Numbers – a Photo

It may not be an obvious step from Numbers to a graveyard, but it’s not that much of a stretch.

After the name on a gravestone, the next thing you look at is the dates, when was this person born, when did they die.  You can build a story around that information; maybe they died very young, or for their era they lasted a long time.  How extraordinary would it be to see the resting place of a person from the 18th century living into their 80s or 90s?

These photos were taken on one of the cemeteries in  Ashfield, Mass.  In its past Ashfield was a Puritan town, and the stones reveal that history.  There’s nothing fancy about any of them – just the basic information, name and dates, maybe a family relationship, and a resigned little aphorism – ‘My work is done’.

There are some splendid names on the stones, although many are worn away after years of exposure to the harsh weather; but they reveal the Puritan heritage, like Thankful, Humble, Clemency and Comfort, indicating either the frame of mind of the parents, or their future expectations at the delivery of a child.

Every society has their own way of commemorating the burial places of their dead.

One of the places I found endlessly fascinating when I lived in Moscow was the Novodevichy Cemetery.  It is the burial ground for the great and the good from the Soviet era (and some from a little earlier) who weren’t quite important enough to make it into the Kremlin Wall.

Chekhov is there, near Shostokovich, across the way from Molotov. Khruschev, the only Soviet era leader not to die in office is commemorated by a headstone which is half white stone and half black.

Graves are grouped into sectors and it is possible to see that a spirit of fierce competition survived most of the interred.  In the military section the slabs of marble grow in size as one progresses down the path, the carving more elaborate.  Every one appears to have wanted the military hardware over which they had command in life to be there with them into eternity, so many have tanks or planes depicted on the stones.  My particular favourite had a rocket launcher on top.

I used the Cemetery as the setting for a couple of key scenes in my novel set in Moscow, and I have had to address feedback on the implausibility of there being military hardware in a graveyard, and all I can say is, you’ll have to take my word for it.

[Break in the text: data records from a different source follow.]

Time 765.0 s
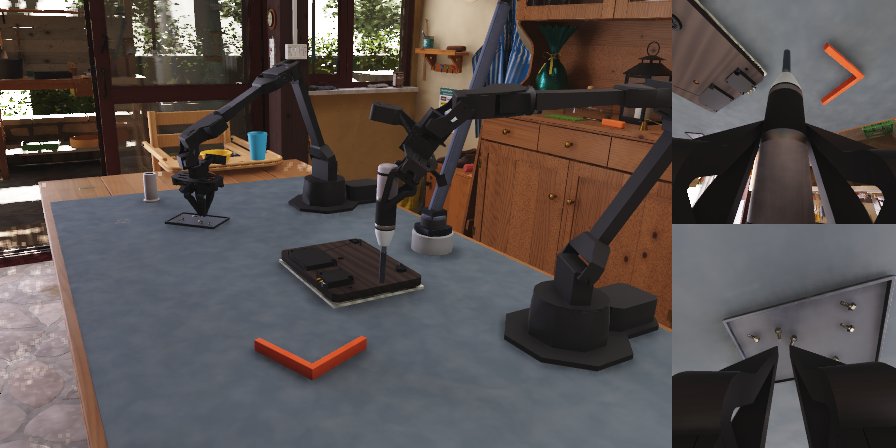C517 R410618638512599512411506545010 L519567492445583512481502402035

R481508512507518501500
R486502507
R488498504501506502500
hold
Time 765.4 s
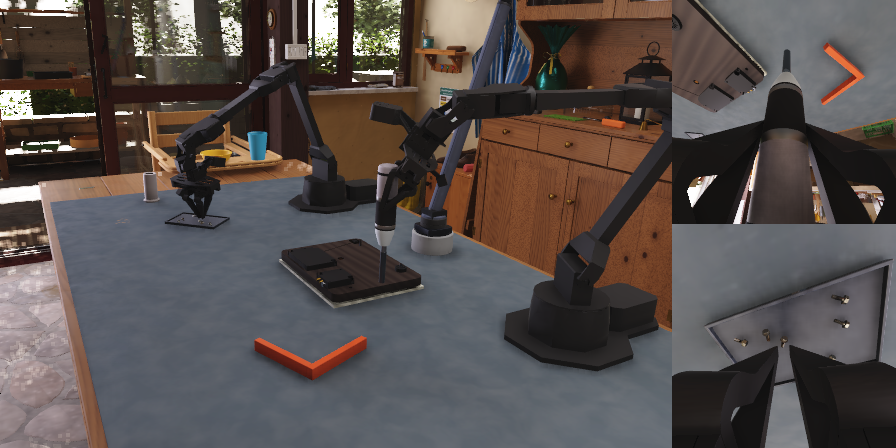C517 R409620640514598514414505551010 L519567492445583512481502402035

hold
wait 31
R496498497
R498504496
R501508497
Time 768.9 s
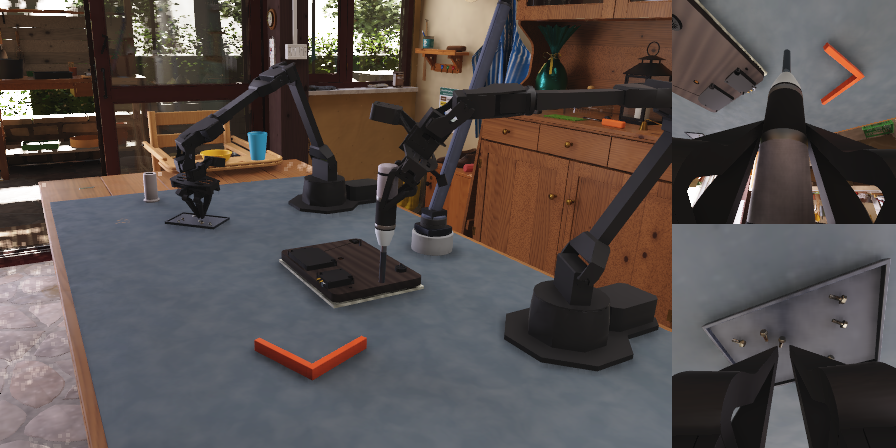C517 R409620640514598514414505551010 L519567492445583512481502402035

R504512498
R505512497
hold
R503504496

One of the reasons that the gravestones and monuments are so elaborate is that together with the competition of the Soviet elite, it was one of the few ways in which sculptors and artists could get paid work, so one can only imagine the escalation of artistic ambition in each commission.

There are myriad stories of artists wreaking sideways revenge against their clients, by adding obscene or unpleasant features, which could only be observed from particular angles, to their work, but I was never able to confirm them.